O silêncio caiu sobre o ambiente de forma súbita. A atmosfera parecia ter sido tomada por dementadores e o coração de Sirius começou a saltar no próprio peito. Tão certo quanto o ar que estava respirando, entendeu que aquela noite não acabaria bem. Os olhares sobressaltados de seus familiares pareciam dotados da mesma certeza.
- Sua irmã perdeu tempo demais, meu bem. Não podemos mais nos dar ao luxo de recusar um pretendente. Sobretudo um tão adequado! – A loira mirou a filha, seu rosto ornado de certa incredulidade. Andrômeda era do tipo obsequiosa. Não era de seu feitio dizer não às decisões dos pais.
- O problema não é ele, mamãe. – As palavras foram espremidas para fora de seus lábios. - Eu não posso me casar.
- Não diga asneiras, Andrômeda! Assim que estiver usando a aliança de noivado, vai ter uma causa mais do que justa para demitir-se daquele banco imundo. – A voz rascante de Cygnus impregnou o ambiente com aversão.
- Eu não estava falando de Gringotes, papai.
- Pode me dizer então qual a excepcional razão que julga justa para desperdiçar um casamento tão auspicioso?
- Bem... Eu não seria feliz em um casamento assim. Seria como carpir a raiz de quem eu sou e jogar ao fogo!
- É o que você pensa agora, meu bem. Mas quando estiver no seu próprio lar, vai entender o valor disso. – Tia Druella estendeu o braço por sobre Walburga, no sofá ao lado, para apertar a mão de Andrômeda entre a sua. Pela expressão que tomou o rosto da tia, Sirius pode entender o quão fria a prima estava.
- Sejamos razoáveis, minha filha. Você já tem 20 anos! Teve tempo suficiente para se preparar. Agora é a hora de cumprir o seu dever para com a sua família. – A voz de Cygnus não deixava espaço para mais discussão. Ele virou de costas, para pousar o copo na mesinha de apoio.
- Eu não posso me casar, papai. – Ainda assim, Andrômeda insistiu.

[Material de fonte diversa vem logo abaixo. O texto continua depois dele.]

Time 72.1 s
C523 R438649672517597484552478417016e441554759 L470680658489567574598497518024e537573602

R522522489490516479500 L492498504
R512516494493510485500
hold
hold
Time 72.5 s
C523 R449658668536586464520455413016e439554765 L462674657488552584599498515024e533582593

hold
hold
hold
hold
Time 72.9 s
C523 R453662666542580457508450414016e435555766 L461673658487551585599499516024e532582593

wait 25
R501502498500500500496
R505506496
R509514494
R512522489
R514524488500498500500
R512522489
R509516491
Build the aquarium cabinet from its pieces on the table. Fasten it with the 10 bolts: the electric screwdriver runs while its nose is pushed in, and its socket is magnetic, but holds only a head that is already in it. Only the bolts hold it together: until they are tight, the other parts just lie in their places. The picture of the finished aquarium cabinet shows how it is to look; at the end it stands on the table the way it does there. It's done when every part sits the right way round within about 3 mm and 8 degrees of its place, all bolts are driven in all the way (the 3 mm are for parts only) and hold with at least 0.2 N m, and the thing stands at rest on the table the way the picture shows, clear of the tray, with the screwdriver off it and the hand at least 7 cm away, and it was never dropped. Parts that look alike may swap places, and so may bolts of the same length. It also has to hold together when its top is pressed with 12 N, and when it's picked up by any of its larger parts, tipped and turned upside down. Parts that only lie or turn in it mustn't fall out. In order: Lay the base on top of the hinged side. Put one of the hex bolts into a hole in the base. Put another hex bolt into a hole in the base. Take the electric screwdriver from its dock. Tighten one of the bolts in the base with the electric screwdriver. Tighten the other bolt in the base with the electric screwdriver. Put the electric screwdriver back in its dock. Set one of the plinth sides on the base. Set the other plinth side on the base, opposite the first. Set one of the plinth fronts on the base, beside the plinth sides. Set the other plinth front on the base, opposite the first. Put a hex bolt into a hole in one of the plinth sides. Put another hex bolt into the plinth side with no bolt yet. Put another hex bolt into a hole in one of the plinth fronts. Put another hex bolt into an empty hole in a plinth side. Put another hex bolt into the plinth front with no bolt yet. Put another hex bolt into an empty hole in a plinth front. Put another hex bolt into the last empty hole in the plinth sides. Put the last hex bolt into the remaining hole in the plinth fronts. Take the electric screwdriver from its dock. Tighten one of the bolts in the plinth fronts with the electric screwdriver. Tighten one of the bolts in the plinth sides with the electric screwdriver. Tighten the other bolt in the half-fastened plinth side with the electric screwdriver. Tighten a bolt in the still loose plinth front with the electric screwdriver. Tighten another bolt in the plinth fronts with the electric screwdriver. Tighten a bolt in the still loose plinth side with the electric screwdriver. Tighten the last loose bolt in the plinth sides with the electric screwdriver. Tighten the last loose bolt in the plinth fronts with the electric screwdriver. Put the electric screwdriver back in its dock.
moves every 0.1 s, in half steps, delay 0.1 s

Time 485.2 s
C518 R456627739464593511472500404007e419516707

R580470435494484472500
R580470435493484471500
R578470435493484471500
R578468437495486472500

- Vou repetir mais uma vez, porque você parece não ter entendido. – Disse entre os dentes, apontando a varinha para que a garrafa de uísque tornasse a encher seu copo. - Você vai cumprir o seu dever para com a sua família.
- Eu já estou comprometida com outro homem! – A torrente de palavras abandonaram a garganta de sua prima como bile, num tom de voz que Sirius jamais havia ouvido sair de seus dóceis lábios.
- Como é que é? – Narcissa repetiu.
- Eu estou apaixonada por Edward Tonks. – Os olhos da moça marejaram-se, dando o indício de que era a primeira vez que admitia aquilo até para si.
- Eu não conheço essa família. – Regulus exclamou ingenuamente e Sirius sentiu vontade de meter-lhe um soco na cara.
- É claro que não, Reg! Porque eles não são bruxos. – Bellatrix despejou as palavras de forma venenosa.
- Excelente show, Andrômeda! – As palmas espaçadas e irônicas de Cygnus chamaram a atenção. – Excelente esquete para apresentar no aniversário da sua irmã, meu bem! Agora, voltemos aos preparativos.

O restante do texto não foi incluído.